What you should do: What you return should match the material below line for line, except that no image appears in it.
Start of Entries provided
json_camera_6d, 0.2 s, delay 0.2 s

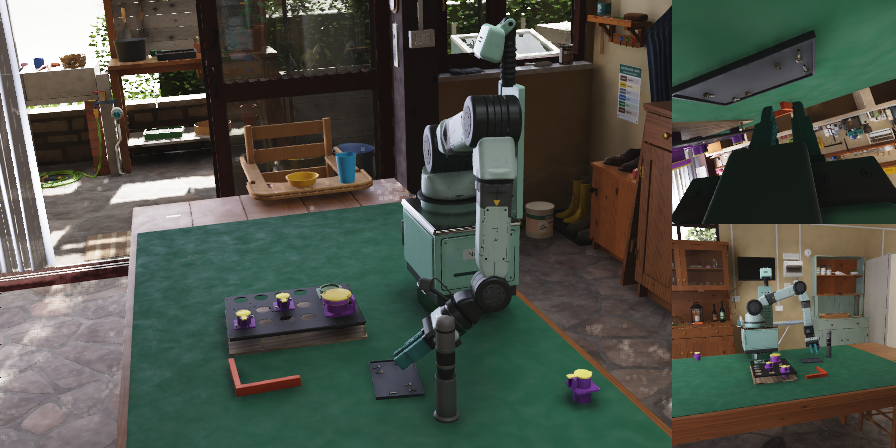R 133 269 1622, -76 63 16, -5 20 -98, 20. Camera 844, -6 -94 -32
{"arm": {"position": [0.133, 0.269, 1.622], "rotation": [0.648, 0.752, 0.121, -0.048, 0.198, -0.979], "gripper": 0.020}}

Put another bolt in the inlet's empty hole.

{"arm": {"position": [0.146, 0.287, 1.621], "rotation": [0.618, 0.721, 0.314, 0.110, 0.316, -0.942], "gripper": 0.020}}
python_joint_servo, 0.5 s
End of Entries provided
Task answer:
json_camera_6d, 0.2 s, delay 0.2 s

R 133 269 1622, -76 63 16, -5 20 -98, 20. Camera 844, -6 -94 -32
{"arm": {"position": [0.133, 0.269, 1.622], "rotation": [0.648, 0.752, 0.121, -0.048, 0.198, -0.979], "gripper": 0.020}}

Put another bolt in the inlet's empty hole.

{"arm": {"position": [0.146, 0.287, 1.621], "rotation": [0.618, 0.721, 0.314, 0.110, 0.316, -0.942], "gripper": 0.020}}
python_joint_servo, 0.5 s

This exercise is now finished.